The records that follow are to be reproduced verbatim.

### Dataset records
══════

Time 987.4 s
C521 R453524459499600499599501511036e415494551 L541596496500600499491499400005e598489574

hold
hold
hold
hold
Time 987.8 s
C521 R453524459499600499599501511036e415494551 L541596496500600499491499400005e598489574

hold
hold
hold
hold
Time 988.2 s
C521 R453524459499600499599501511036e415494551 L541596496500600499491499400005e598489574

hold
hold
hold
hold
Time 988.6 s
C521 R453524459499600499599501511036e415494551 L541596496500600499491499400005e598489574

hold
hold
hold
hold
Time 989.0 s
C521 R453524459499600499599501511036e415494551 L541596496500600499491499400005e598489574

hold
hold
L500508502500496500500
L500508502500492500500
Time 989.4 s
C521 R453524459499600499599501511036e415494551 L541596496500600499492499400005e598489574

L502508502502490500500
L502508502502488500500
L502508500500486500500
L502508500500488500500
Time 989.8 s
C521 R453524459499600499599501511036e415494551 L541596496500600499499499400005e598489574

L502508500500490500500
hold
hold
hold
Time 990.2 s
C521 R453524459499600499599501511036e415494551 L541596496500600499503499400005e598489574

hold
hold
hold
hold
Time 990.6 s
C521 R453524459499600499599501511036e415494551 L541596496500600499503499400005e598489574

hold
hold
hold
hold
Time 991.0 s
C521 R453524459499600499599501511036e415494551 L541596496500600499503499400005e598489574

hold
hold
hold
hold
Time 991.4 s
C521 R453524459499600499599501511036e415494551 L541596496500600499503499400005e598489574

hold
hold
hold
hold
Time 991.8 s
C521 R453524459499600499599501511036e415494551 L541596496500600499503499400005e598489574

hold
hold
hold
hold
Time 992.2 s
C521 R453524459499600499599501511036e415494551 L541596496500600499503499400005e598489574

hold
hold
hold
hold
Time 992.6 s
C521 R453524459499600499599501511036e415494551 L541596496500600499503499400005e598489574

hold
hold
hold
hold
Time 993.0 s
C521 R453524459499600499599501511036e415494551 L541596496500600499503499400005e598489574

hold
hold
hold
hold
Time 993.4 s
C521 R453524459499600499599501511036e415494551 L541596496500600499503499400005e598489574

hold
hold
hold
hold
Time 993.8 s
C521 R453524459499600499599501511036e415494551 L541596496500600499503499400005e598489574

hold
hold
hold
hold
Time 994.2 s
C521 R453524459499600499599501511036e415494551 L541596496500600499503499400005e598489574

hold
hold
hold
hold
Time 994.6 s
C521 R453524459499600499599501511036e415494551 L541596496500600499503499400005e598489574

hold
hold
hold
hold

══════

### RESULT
Time 987.4 s
C521 R453524459499600499599501511036e415494551 L541596496500600499491499400005e598489574

hold
hold
hold
hold
Time 987.8 s
C521 R453524459499600499599501511036e415494551 L541596496500600499491499400005e598489574

hold
hold
hold
hold
Time 988.2 s
C521 R453524459499600499599501511036e415494551 L541596496500600499491499400005e598489574

hold
hold
hold
hold
Time 988.6 s
C521 R453524459499600499599501511036e415494551 L541596496500600499491499400005e598489574

hold
hold
hold
hold
Time 989.0 s
C521 R453524459499600499599501511036e415494551 L541596496500600499491499400005e598489574

hold
hold
L500508502500496500500
L500508502500492500500
Time 989.4 s
C521 R453524459499600499599501511036e415494551 L541596496500600499492499400005e598489574

L502508502502490500500
L502508502502488500500
L502508500500486500500
L502508500500488500500
Time 989.8 s
C521 R453524459499600499599501511036e415494551 L541596496500600499499499400005e598489574

L502508500500490500500
hold
hold
hold
Time 990.2 s
C521 R453524459499600499599501511036e415494551 L541596496500600499503499400005e598489574

hold
hold
hold
hold
Time 990.6 s
C521 R453524459499600499599501511036e415494551 L541596496500600499503499400005e598489574

hold
hold
hold
hold
Time 991.0 s
C521 R453524459499600499599501511036e415494551 L541596496500600499503499400005e598489574

hold
hold
hold
hold
Time 991.4 s
C521 R453524459499600499599501511036e415494551 L541596496500600499503499400005e598489574

hold
hold
hold
hold
Time 991.8 s
C521 R453524459499600499599501511036e415494551 L541596496500600499503499400005e598489574

hold
hold
hold
hold
Time 992.2 s
C521 R453524459499600499599501511036e415494551 L541596496500600499503499400005e598489574

hold
hold
hold
hold
Time 992.6 s
C521 R453524459499600499599501511036e415494551 L541596496500600499503499400005e598489574

hold
hold
hold
hold
Time 993.0 s
C521 R453524459499600499599501511036e415494551 L541596496500600499503499400005e598489574

hold
hold
hold
hold
Time 993.4 s
C521 R453524459499600499599501511036e415494551 L541596496500600499503499400005e598489574

hold
hold
hold
hold
Time 993.8 s
C521 R453524459499600499599501511036e415494551 L541596496500600499503499400005e598489574

hold
hold
hold
hold
Time 994.2 s
C521 R453524459499600499599501511036e415494551 L541596496500600499503499400005e598489574

hold
hold
hold
hold
Time 994.6 s
C521 R453524459499600499599501511036e415494551 L541596496500600499503499400005e598489574

hold
hold
hold
hold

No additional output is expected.